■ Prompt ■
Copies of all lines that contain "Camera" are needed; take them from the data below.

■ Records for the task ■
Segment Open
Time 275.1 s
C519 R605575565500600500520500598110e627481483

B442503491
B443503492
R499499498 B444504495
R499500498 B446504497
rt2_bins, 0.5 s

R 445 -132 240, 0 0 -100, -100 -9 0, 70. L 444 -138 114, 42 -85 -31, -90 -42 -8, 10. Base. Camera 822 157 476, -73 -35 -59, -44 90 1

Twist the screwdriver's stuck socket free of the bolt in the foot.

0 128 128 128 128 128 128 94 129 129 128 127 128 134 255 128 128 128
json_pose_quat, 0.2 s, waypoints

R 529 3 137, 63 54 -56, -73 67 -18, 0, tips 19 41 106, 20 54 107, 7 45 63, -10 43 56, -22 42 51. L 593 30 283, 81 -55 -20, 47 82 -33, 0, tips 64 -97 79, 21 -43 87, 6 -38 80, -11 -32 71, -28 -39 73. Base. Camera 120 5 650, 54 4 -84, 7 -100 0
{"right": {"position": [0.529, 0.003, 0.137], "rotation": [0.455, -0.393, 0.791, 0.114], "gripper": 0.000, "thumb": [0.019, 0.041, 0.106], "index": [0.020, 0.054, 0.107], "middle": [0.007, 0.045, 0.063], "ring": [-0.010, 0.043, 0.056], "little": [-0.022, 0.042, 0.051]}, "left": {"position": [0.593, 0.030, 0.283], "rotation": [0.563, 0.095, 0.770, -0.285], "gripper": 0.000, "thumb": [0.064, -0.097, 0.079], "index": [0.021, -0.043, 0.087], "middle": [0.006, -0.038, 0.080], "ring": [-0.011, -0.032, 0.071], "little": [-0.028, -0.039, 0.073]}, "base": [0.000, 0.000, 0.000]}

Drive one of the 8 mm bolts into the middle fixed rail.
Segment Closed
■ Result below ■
R 445 -132 240, 0 0 -100, -100 -9 0, 70. L 444 -138 114, 42 -85 -31, -90 -42 -8, 10. Base. Camera 822 157 476, -73 -35 -59, -44 90 1
R 529 3 137, 63 54 -56, -73 67 -18, 0, tips 19 41 106, 20 54 107, 7 45 63, -10 43 56, -22 42 51. L 593 30 283, 81 -55 -20, 47 82 -33, 0, tips 64 -97 79, 21 -43 87, 6 -38 80, -11 -32 71, -28 -39 73. Base. Camera 120 5 650, 54 4 -84, 7 -100 0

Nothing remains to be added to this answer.